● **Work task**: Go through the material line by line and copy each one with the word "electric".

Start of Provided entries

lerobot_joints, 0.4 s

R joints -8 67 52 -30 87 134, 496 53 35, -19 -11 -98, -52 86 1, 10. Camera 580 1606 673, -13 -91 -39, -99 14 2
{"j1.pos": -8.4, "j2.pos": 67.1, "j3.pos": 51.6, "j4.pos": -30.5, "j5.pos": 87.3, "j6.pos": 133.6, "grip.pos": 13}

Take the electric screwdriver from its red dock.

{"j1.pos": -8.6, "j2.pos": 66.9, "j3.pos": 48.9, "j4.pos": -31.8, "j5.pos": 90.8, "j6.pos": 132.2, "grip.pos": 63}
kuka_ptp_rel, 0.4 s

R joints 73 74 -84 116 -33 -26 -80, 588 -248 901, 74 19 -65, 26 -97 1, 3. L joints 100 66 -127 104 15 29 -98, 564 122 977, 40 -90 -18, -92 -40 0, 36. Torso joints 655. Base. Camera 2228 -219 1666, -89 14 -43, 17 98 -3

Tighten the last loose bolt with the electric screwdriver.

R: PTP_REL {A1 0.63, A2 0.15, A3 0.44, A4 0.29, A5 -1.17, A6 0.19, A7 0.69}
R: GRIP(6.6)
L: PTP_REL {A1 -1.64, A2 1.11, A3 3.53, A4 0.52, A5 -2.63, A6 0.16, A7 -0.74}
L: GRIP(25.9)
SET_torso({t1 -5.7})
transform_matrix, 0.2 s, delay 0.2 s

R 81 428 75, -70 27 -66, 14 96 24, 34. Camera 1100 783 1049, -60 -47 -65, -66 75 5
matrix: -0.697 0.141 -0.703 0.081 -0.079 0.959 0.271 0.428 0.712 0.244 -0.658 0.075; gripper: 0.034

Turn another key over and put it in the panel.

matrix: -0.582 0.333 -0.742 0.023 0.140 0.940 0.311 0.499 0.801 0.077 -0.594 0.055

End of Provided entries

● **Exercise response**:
Take the electric screwdriver from its red dock.
Tighten the last loose bolt with the electric screwdriver.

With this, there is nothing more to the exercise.